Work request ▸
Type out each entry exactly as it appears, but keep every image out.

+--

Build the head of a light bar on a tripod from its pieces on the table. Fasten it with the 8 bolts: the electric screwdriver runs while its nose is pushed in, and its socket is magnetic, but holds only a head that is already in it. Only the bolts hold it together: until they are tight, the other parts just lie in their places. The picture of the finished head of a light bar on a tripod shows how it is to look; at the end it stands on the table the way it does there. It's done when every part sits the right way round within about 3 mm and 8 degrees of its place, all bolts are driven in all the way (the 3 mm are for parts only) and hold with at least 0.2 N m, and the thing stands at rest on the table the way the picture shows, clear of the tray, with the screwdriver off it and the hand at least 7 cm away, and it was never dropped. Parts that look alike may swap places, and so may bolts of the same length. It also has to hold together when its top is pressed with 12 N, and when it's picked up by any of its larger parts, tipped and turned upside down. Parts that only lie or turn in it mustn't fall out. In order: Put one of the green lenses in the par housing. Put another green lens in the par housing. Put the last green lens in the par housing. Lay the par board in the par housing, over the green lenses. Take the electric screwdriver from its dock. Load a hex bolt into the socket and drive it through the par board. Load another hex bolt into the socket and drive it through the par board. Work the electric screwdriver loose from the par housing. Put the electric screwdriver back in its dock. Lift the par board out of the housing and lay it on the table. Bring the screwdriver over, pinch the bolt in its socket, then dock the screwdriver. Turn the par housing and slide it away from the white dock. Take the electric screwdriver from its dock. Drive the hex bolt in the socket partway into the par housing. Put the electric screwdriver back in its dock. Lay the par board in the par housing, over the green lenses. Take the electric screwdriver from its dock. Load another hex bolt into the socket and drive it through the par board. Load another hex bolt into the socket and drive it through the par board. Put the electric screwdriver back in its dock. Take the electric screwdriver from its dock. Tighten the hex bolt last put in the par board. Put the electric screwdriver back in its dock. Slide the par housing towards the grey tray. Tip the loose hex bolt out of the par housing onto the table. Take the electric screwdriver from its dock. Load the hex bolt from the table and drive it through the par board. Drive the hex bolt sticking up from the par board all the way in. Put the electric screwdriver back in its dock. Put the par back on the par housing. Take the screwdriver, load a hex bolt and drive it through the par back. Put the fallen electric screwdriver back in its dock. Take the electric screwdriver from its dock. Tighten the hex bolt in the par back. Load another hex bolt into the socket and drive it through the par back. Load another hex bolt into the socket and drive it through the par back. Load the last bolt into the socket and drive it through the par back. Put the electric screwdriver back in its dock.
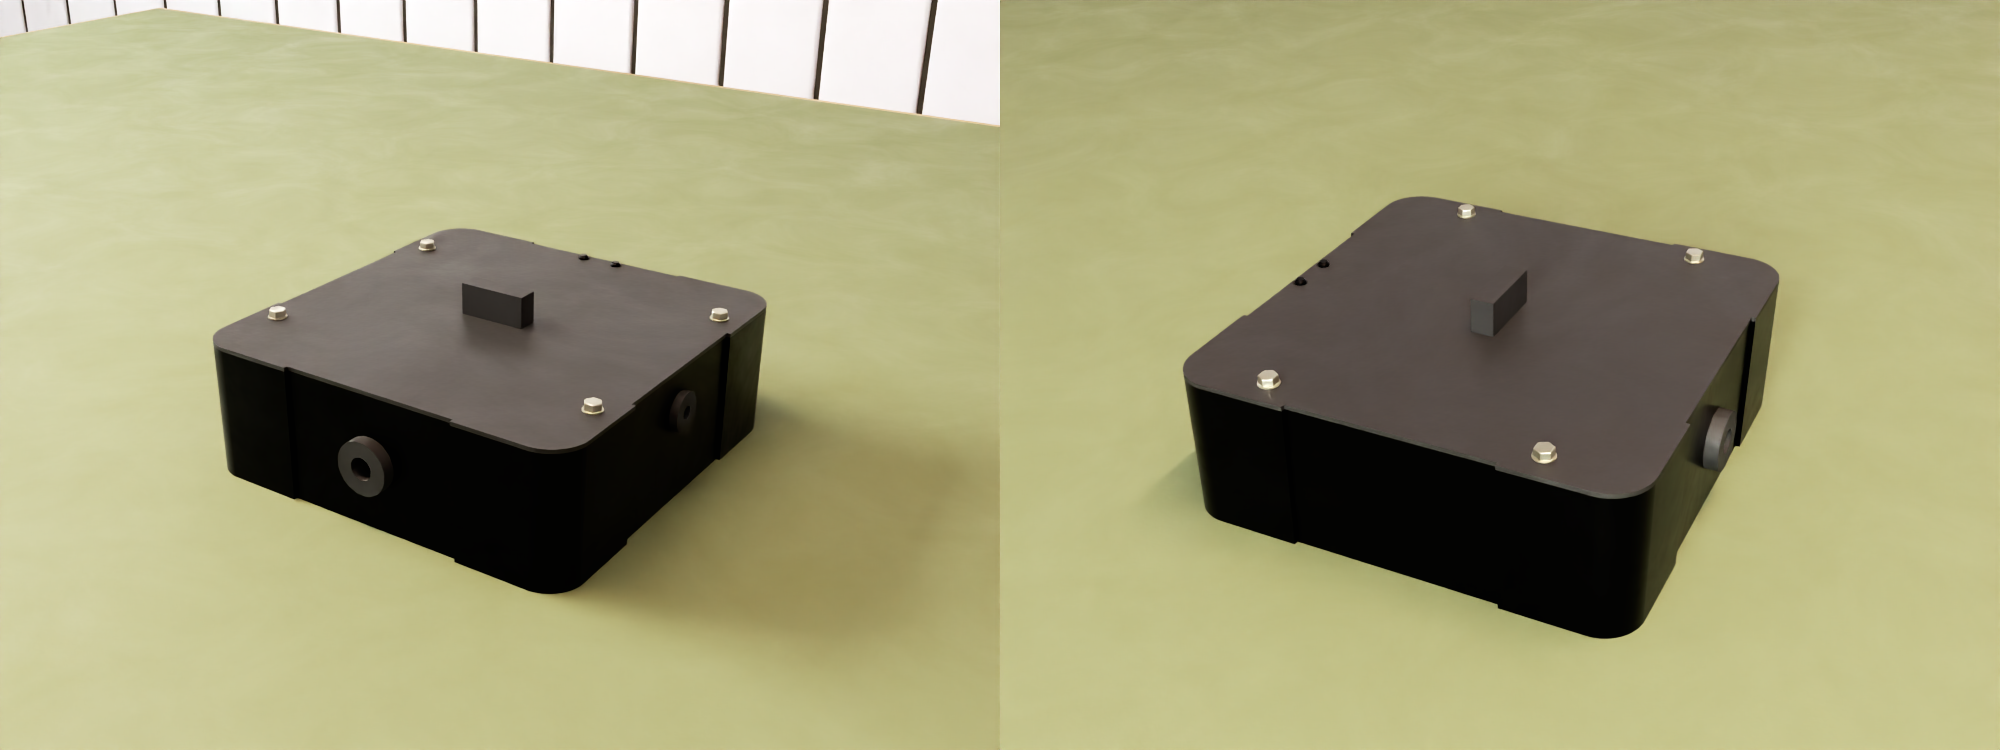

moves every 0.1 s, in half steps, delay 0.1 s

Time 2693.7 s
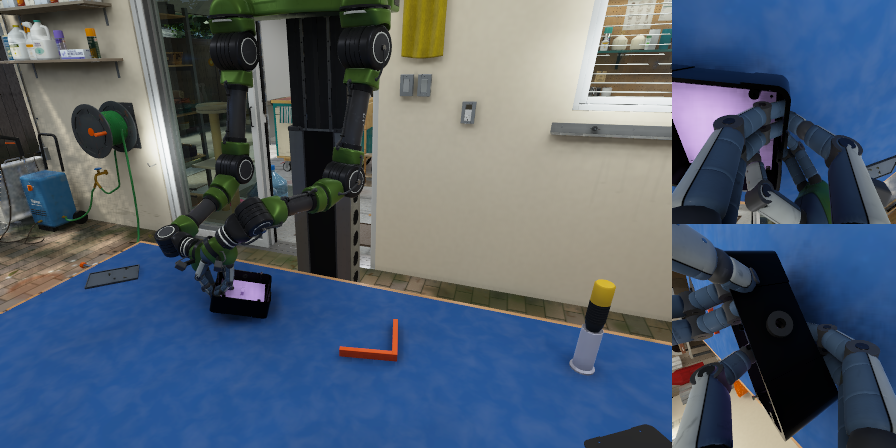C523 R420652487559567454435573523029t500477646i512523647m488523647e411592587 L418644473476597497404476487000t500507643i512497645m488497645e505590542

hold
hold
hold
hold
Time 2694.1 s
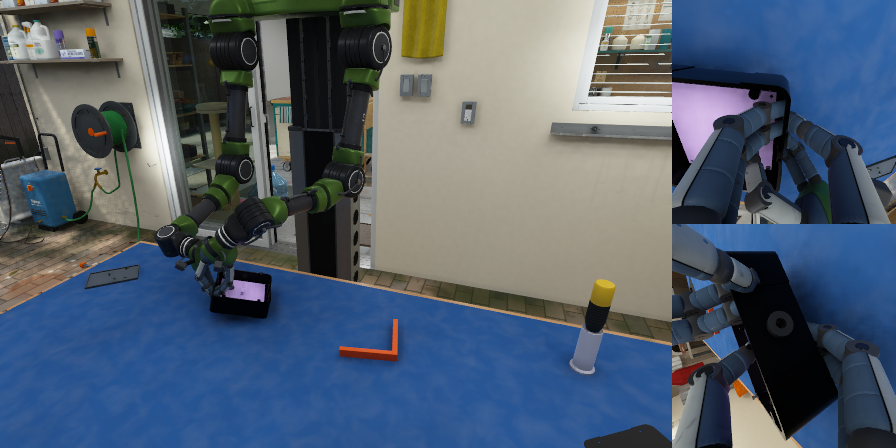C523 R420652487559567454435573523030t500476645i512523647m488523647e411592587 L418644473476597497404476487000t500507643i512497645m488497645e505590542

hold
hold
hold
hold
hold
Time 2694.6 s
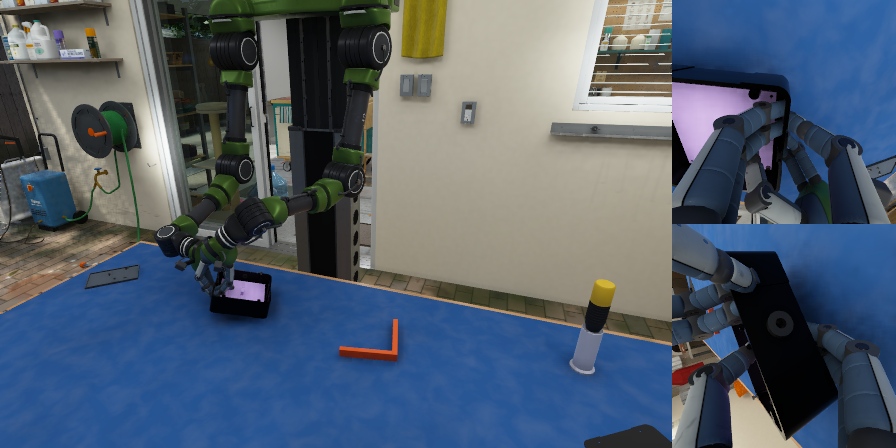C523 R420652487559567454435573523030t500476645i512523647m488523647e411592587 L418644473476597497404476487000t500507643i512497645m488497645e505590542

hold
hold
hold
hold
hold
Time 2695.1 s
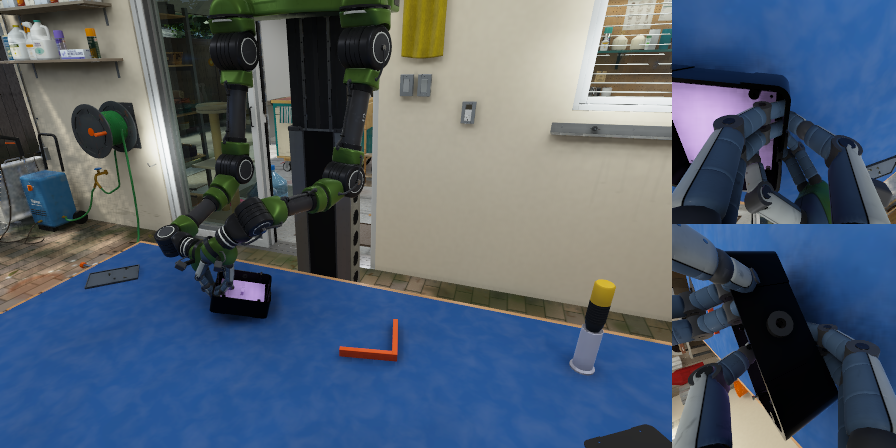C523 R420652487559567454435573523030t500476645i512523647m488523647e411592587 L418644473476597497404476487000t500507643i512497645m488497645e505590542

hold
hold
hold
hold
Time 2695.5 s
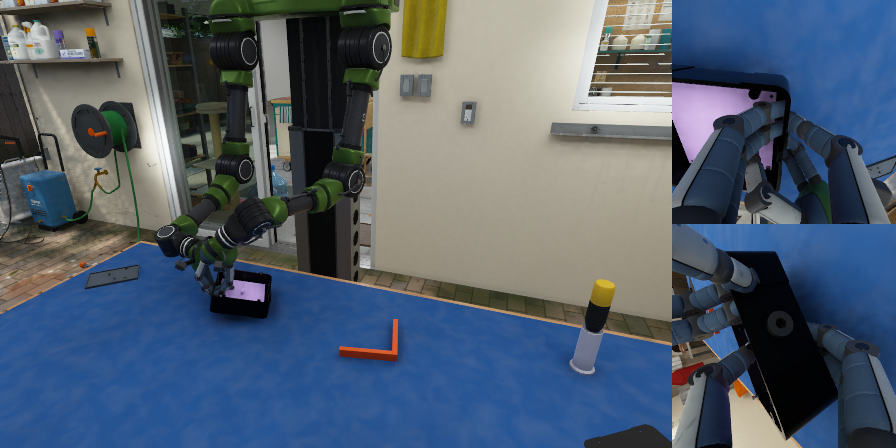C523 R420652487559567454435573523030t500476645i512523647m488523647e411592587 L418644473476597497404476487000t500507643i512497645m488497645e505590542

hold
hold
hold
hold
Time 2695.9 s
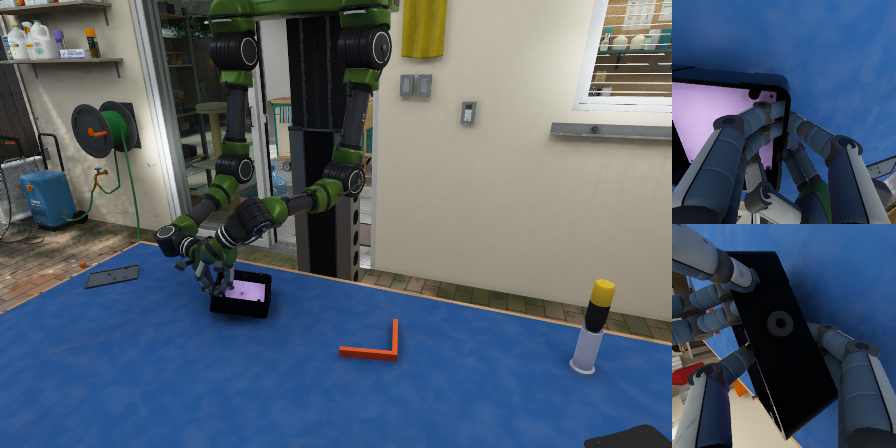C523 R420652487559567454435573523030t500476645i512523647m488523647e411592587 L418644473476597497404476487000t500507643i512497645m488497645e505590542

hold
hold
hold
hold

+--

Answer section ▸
Build the head of a light bar on a tripod from its pieces on the table. Fasten it with the 8 bolts: the electric screwdriver runs while its nose is pushed in, and its socket is magnetic, but holds only a head that is already in it. Only the bolts hold it together: until they are tight, the other parts just lie in their places. The picture of the finished head of a light bar on a tripod shows how it is to look; at the end it stands on the table the way it does there. It's done when every part sits the right way round within about 3 mm and 8 degrees of its place, all bolts are driven in all the way (the 3 mm are for parts only) and hold with at least 0.2 N m, and the thing stands at rest on the table the way the picture shows, clear of the tray, with the screwdriver off it and the hand at least 7 cm away, and it was never dropped. Parts that look alike may swap places, and so may bolts of the same length. It also has to hold together when its top is pressed with 12 N, and when it's picked up by any of its larger parts, tipped and turned upside down. Parts that only lie or turn in it mustn't fall out. In order: Put one of the green lenses in the par housing. Put another green lens in the par housing. Put the last green lens in the par housing. Lay the par board in the par housing, over the green lenses. Take the electric screwdriver from its dock. Load a hex bolt into the socket and drive it through the par board. Load another hex bolt into the socket and drive it through the par board. Work the electric screwdriver loose from the par housing. Put the electric screwdriver back in its dock. Lift the par board out of the housing and lay it on the table. Bring the screwdriver over, pinch the bolt in its socket, then dock the screwdriver. Turn the par housing and slide it away from the white dock. Take the electric screwdriver from its dock. Drive the hex bolt in the socket partway into the par housing. Put the electric screwdriver back in its dock. Lay the par board in the par housing, over the green lenses. Take the electric screwdriver from its dock. Load another hex bolt into the socket and drive it through the par board. Load another hex bolt into the socket and drive it through the par board. Put the electric screwdriver back in its dock. Take the electric screwdriver from its dock. Tighten the hex bolt last put in the par board. Put the electric screwdriver back in its dock. Slide the par housing towards the grey tray. Tip the loose hex bolt out of the par housing onto the table. Take the electric screwdriver from its dock. Load the hex bolt from the table and drive it through the par board. Drive the hex bolt sticking up from the par board all the way in. Put the electric screwdriver back in its dock. Put the par back on the par housing. Take the screwdriver, load a hex bolt and drive it through the par back. Put the fallen electric screwdriver back in its dock. Take the electric screwdriver from its dock. Tighten the hex bolt in the par back. Load another hex bolt into the socket and drive it through the par back. Load another hex bolt into the socket and drive it through the par back. Load the last bolt into the socket and drive it through the par back. Put the electric screwdriver back in its dock.

moves every 0.1 s, in half steps, delay 0.1 s

Time 2693.7 s
C523 R420652487559567454435573523029t500477646i512523647m488523647e411592587 L418644473476597497404476487000t500507643i512497645m488497645e505590542

hold
hold
hold
hold
Time 2694.1 s
C523 R420652487559567454435573523030t500476645i512523647m488523647e411592587 L418644473476597497404476487000t500507643i512497645m488497645e505590542

hold
hold
hold
hold
hold
Time 2694.6 s
C523 R420652487559567454435573523030t500476645i512523647m488523647e411592587 L418644473476597497404476487000t500507643i512497645m488497645e505590542

hold
hold
hold
hold
hold
Time 2695.1 s
C523 R420652487559567454435573523030t500476645i512523647m488523647e411592587 L418644473476597497404476487000t500507643i512497645m488497645e505590542

hold
hold
hold
hold
Time 2695.5 s
C523 R420652487559567454435573523030t500476645i512523647m488523647e411592587 L418644473476597497404476487000t500507643i512497645m488497645e505590542

hold
hold
hold
hold
Time 2695.9 s
C523 R420652487559567454435573523030t500476645i512523647m488523647e411592587 L418644473476597497404476487000t500507643i512497645m488497645e505590542

hold
hold
hold
hold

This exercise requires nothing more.